INFLATION UNDER 2% SOON

The BoE said inflation - whose surge led to a historic living standards squeeze and remained the highest in the Group of Seven in February - would drop below its 2% target in the second quarter due to the impact of finance minister Jeremy Hunt's decision this month to freeze fuel duty once again.

Overall, the measures in Hunt's March 6 budget statement were likely to increase economic output by about 0.25% over the coming years but would push up inflation by less, it said.

The BoE has forecast that inflation will creep up again later this year and most analysts and investors have predicted the BoE will cut rates in the third quarter, probably in August.

The central bank wants to see wage growth slowing further before making its move.

Britain's minimum wage will rise by nearly 10% next month, and retailers that often pay staff only slightly more have raised salaries ahead of that increase.
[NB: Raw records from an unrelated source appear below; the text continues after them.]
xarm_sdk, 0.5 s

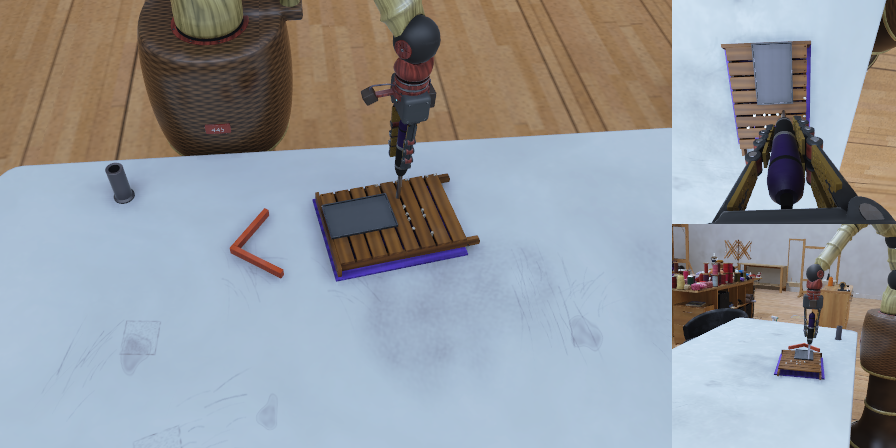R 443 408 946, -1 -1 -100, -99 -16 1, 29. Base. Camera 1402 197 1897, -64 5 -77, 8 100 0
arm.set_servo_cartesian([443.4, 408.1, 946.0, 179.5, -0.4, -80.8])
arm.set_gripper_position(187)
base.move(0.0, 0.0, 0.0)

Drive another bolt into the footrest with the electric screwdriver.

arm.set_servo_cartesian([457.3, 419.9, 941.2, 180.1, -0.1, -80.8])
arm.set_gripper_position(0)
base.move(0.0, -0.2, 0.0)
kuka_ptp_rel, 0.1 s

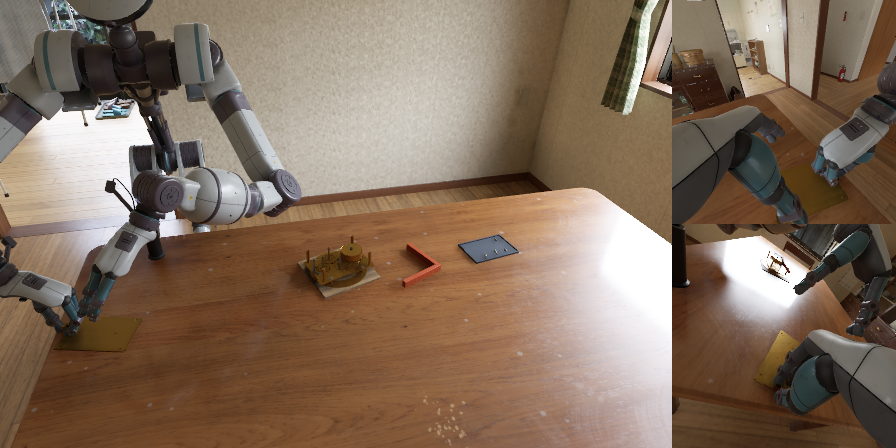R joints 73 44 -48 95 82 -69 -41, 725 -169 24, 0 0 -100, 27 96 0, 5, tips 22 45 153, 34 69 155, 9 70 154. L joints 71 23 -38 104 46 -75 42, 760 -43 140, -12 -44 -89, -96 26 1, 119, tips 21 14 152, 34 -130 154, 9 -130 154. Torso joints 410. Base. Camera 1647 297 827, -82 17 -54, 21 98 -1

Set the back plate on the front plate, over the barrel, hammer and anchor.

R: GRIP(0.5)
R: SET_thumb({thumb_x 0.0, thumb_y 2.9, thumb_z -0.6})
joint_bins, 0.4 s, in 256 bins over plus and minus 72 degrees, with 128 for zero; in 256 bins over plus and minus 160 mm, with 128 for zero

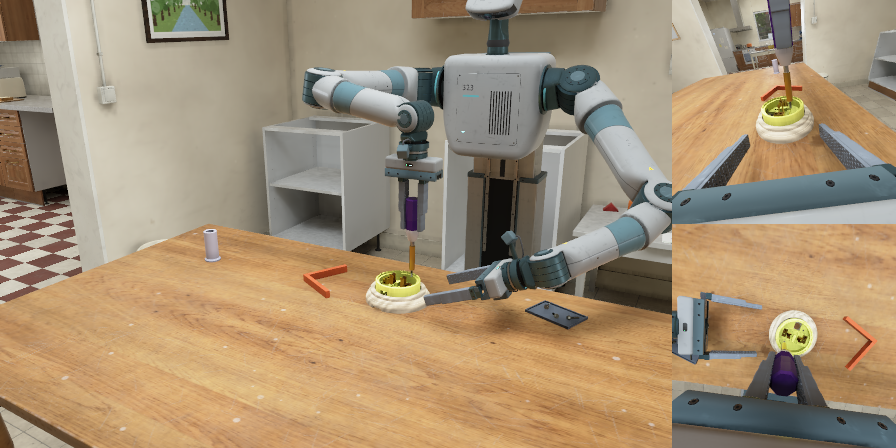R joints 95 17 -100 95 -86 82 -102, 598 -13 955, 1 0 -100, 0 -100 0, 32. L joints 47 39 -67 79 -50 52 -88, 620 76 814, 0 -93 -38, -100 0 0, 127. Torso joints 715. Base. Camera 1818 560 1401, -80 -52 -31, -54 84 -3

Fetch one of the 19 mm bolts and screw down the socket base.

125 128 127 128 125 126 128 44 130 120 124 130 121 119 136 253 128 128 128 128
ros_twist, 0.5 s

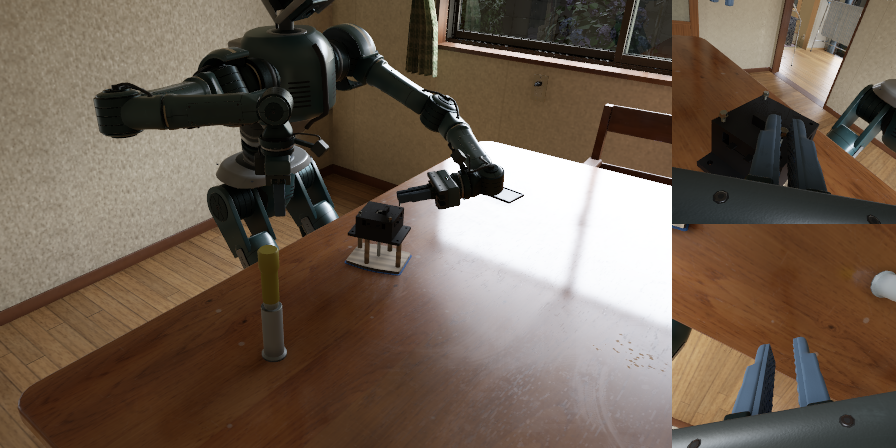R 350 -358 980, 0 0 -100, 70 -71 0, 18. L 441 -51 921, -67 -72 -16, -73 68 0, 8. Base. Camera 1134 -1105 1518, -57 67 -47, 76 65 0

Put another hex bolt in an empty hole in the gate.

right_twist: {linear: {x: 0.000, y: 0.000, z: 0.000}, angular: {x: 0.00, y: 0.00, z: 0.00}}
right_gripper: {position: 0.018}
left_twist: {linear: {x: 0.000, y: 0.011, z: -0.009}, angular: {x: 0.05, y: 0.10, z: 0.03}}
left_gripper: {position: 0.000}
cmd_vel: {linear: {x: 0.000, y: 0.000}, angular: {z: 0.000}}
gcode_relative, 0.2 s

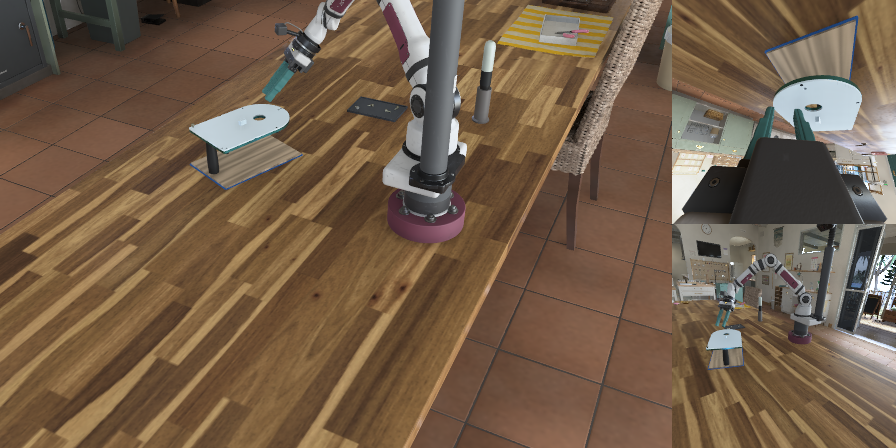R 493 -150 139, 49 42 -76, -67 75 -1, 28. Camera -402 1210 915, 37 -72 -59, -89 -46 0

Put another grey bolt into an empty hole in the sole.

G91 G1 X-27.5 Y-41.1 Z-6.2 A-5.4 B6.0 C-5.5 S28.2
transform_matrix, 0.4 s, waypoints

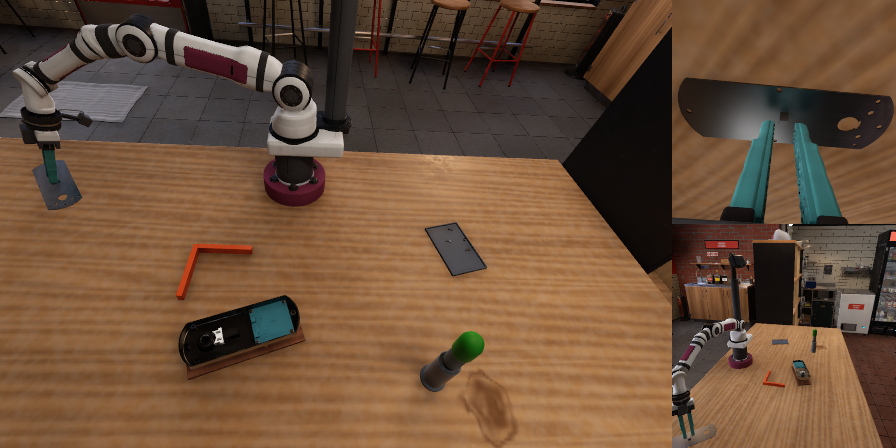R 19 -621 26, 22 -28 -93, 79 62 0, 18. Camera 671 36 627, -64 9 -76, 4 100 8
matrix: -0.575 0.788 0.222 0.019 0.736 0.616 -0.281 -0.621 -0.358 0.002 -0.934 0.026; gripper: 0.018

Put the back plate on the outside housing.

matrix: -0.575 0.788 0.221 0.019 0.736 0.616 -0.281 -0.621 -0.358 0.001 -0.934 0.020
Employers overall have offered pay settlements of about 5% since the start of 2024. Average wage growth is about 6%, higher than about 4% in the United States and the euro zone.

© Reuters. A man walks past the Bank of England in the City of London, Britain June 28, 2016. REUTERS/Paul Hackett/File Photo

As well as employers, mortgage-holders and consumers, the ruling Conservative Party is also keen to see rates come down as it struggles to rein in the opposition Labour Party's strong lead in opinion polls with an election expected later this year.

Jeremy Hunt took the unusual step of commenting on what Wednesday's inflation data might mean for the BoE, saying: "As inflation gets closer to its target that opens the door for the Bank of England to consider bringing down interest rates."